The next day, Bido didn’t skip class as usual, but there was a large package on the table for Karen. For several minutes, she and the rest of Yukan Club circled the package, wondering what to make of it. It was big, pretty, but not heavy. Seishiro went to question the postman, Miroku held it to his ear to listen for ticking, until finally, Karen couldn’t take it anymore and ripped the bow and wrapping paper off.

It was empty.

“Who’s that from?” Bido asked when he finally waltzed into the room. He seemed smug about something. “What was it?”

“A diamond,” Karen stated evenly, shooting a glare at the others, demanding they not say a word to the contrary. As it was, they were too bored to actually do anything about it- one of the perks of Yukan Club.

“A giant box like that? Just for a tiny diamond?”

“Tiny? It was humungous, bigger than a coconut.” He appeared distrustful. “Bigger than your over inflated head.”

“Really? Who from?”

“A rich person, who else?” Karen replied haughtily. “One of my many admirers.”

“Who?” Bido asked again. Karen felt herself grow uncomfortable, as Bido’s smirk grew bigger.

“Does it matter?”

“I suppose it doesn’t,” he conceded, confidently gliding away. “But it might interest you to check the bottom of the package.” He clapped his hands. “Anything arrive for me?”

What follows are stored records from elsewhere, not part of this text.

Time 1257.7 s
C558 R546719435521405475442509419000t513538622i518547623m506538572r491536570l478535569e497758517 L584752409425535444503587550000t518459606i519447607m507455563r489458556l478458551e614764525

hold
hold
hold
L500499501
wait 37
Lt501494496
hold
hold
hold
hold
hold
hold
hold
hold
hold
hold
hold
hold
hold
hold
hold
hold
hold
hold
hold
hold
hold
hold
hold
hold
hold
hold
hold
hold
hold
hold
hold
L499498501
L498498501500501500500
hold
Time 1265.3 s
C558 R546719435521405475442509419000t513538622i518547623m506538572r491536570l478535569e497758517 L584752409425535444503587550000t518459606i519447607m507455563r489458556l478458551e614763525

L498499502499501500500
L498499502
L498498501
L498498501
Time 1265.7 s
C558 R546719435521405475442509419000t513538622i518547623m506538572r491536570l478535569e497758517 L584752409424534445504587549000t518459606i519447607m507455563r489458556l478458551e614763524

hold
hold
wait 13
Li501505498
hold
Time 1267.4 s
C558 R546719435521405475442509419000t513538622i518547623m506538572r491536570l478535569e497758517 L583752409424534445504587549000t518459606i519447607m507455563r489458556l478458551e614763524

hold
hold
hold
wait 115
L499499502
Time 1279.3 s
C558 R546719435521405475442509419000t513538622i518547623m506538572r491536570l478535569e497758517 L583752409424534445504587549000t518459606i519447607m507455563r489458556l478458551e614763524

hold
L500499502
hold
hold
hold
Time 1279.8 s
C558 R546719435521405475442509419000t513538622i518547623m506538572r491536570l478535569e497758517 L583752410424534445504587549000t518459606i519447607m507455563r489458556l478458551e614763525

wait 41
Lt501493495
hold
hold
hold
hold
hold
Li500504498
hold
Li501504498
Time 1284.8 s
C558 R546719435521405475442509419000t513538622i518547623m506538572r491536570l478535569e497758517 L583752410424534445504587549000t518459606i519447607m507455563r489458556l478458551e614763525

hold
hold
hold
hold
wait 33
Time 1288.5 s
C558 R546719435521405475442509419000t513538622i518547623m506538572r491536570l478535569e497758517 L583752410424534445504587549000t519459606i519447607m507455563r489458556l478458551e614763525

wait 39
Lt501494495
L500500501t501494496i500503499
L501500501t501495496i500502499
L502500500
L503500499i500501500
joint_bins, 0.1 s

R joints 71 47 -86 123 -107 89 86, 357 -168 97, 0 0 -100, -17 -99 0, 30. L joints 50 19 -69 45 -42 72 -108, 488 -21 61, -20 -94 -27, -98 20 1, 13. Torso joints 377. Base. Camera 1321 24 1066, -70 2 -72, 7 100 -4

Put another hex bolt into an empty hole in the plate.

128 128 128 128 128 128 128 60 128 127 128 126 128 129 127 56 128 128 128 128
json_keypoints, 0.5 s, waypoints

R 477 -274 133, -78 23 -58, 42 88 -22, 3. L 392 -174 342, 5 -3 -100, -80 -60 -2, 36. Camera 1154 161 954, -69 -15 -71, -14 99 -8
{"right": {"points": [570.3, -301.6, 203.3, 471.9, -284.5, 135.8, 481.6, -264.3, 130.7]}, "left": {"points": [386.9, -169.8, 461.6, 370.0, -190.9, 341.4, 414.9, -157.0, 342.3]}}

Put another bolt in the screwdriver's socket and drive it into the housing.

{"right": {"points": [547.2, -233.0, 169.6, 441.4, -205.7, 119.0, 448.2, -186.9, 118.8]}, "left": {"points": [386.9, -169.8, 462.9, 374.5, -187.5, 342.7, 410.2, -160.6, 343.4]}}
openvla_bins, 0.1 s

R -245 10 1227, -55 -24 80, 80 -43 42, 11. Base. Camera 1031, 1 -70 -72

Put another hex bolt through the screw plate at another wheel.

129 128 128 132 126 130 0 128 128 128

“Over by the window,” Noriko directed.

“Yuri probably ate it,” Miroku supplied. Meanwhile, Karen hesitantly lifted up the large box, turning it upside down.

It was from Bido.

Her head shot up, swiveling to find Bido’s grinning face. He winked at her, then returned to his stack of love letters without another word.


“I do have something I want,” he said once.

“What?” Karen had to ask. Their war had been so long ago, tapered off into a friendly rivalry so far back in the past that she’d forgotten what might have brought this on, and Bido had to remind her.

“I don’t have any ambition,” he confessed. “But I do have a wish.”

He never told her what it was. She wondered if she already knew.


She wondered why it never happened, some days. Days when she was bored, and had nothing else to occupy her mind with. Why not?

Indeed, why not? They were a good team. He was rich, she was rich. He made her laugh, she made him laugh, they had similar interests, he had a good lead in ballroom dance... In fact, every trait she’d ever required in her ideal man could be found in Bido. Moreover, Bido, being both Swedish and an ambassador’s son, would be more in a position to take her around the world to all the exotic places she’d dreamed of seeing.

Indeed, why not Bido? All it would take would be for one of them to ask...

In that case, why hadn’t Bido said anything? Wasn’t she good enough?

But Bido would never ask, even if there were anything of the sort going on. “The women of the world wouldn’t be able to handle it if I were tied down to one woman,” he would say with a flourish, but Karen suspected there was more to it than that.

So, she could ask. She could use Bido to up her status, get everything she’d ever wanted. They were friends, it’s not like it would be horrible to be together. They liked each other well enough, and ever since Seishiro became engaged to Yuri, the idea of possibly marrying someone from the club had crossed everyone’s minds. (Mostly Seishiro’s.) Was the idea so odd? Karen used people, Bido let others use him, therefore, it was the perfect relationship.


“To my beloved Bido-sama, Merry Christmas.” He kissed the envelope, smiling contentedly and wearing that bright pink scarf. She looked down at the diamond-studded necklace that had been given her. Who would have thought that this particular person could have such good taste?

Karen was a flirt. She used boys, to get attention, expensive gifts, and one day, marry a rich man and rise to the top of high society. Bido was a flirt. He gave himself to girls, made them feel special, and the receiving of gifts made him feel special, and that’s as far as his designs went.

And, knowing that, knowing everything else, she just couldn’t...well...

It would never have worked out anyway. Bido looked too good in a dress to be taken seriously as a man.